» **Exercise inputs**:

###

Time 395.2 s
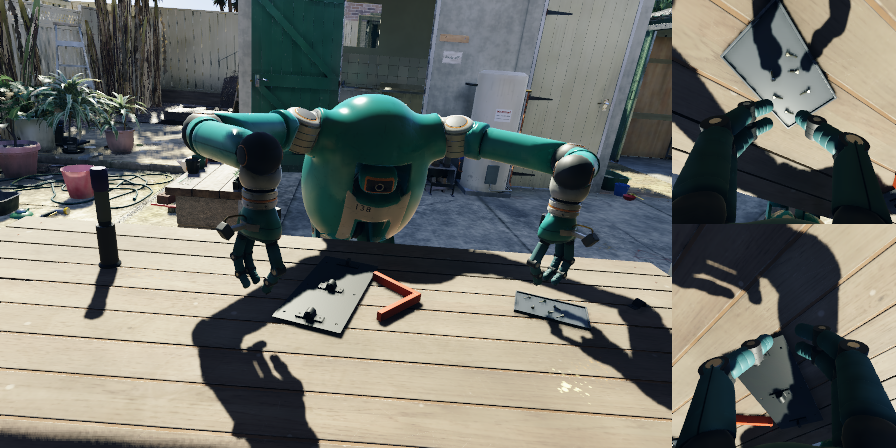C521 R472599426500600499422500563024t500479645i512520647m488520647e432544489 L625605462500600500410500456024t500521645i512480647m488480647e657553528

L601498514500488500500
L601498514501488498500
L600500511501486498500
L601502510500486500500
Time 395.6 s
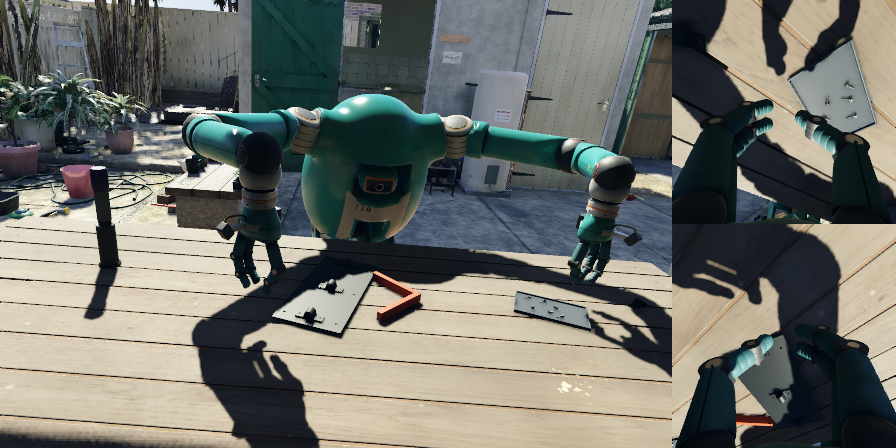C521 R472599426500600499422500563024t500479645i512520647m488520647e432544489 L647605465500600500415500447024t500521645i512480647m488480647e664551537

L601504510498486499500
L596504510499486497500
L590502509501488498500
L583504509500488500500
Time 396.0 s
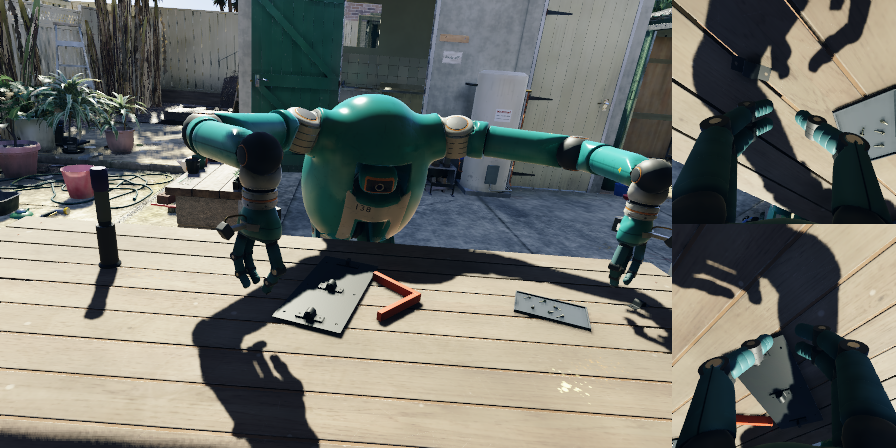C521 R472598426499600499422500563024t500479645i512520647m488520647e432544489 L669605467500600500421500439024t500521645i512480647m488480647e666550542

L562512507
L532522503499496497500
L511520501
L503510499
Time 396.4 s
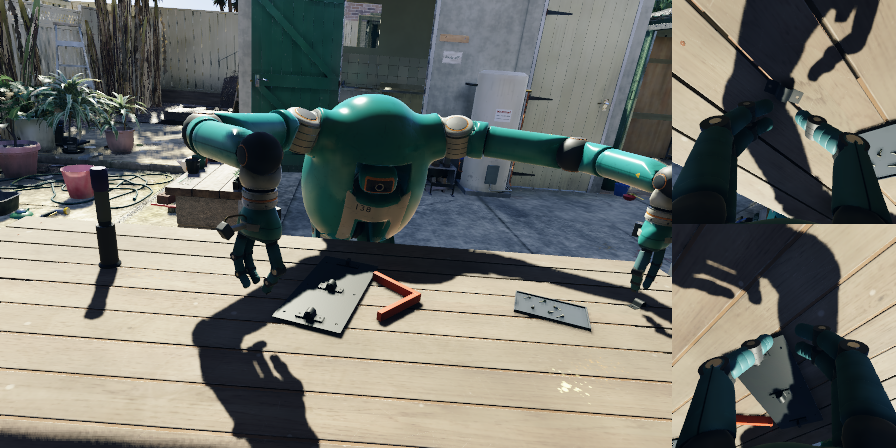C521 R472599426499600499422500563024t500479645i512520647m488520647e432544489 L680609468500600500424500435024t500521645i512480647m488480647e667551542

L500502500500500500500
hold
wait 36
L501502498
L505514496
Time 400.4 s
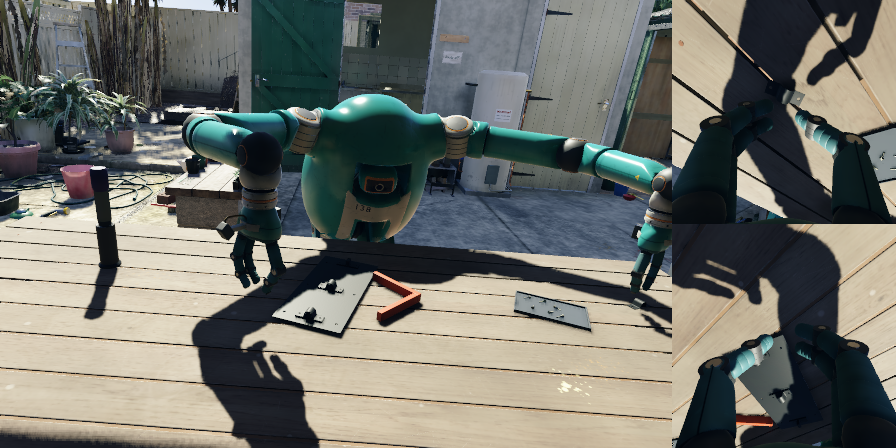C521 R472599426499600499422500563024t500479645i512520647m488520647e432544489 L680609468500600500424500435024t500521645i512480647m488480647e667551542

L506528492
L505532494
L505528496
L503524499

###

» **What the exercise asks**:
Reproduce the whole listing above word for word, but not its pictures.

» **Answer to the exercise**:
Time 395.2 s
C521 R472599426500600499422500563024t500479645i512520647m488520647e432544489 L625605462500600500410500456024t500521645i512480647m488480647e657553528

L601498514500488500500
L601498514501488498500
L600500511501486498500
L601502510500486500500
Time 395.6 s
C521 R472599426500600499422500563024t500479645i512520647m488520647e432544489 L647605465500600500415500447024t500521645i512480647m488480647e664551537

L601504510498486499500
L596504510499486497500
L590502509501488498500
L583504509500488500500
Time 396.0 s
C521 R472598426499600499422500563024t500479645i512520647m488520647e432544489 L669605467500600500421500439024t500521645i512480647m488480647e666550542

L562512507
L532522503499496497500
L511520501
L503510499
Time 396.4 s
C521 R472599426499600499422500563024t500479645i512520647m488520647e432544489 L680609468500600500424500435024t500521645i512480647m488480647e667551542

L500502500500500500500
hold
wait 36
L501502498
L505514496
Time 400.4 s
C521 R472599426499600499422500563024t500479645i512520647m488520647e432544489 L680609468500600500424500435024t500521645i512480647m488480647e667551542

L506528492
L505532494
L505528496
L503524499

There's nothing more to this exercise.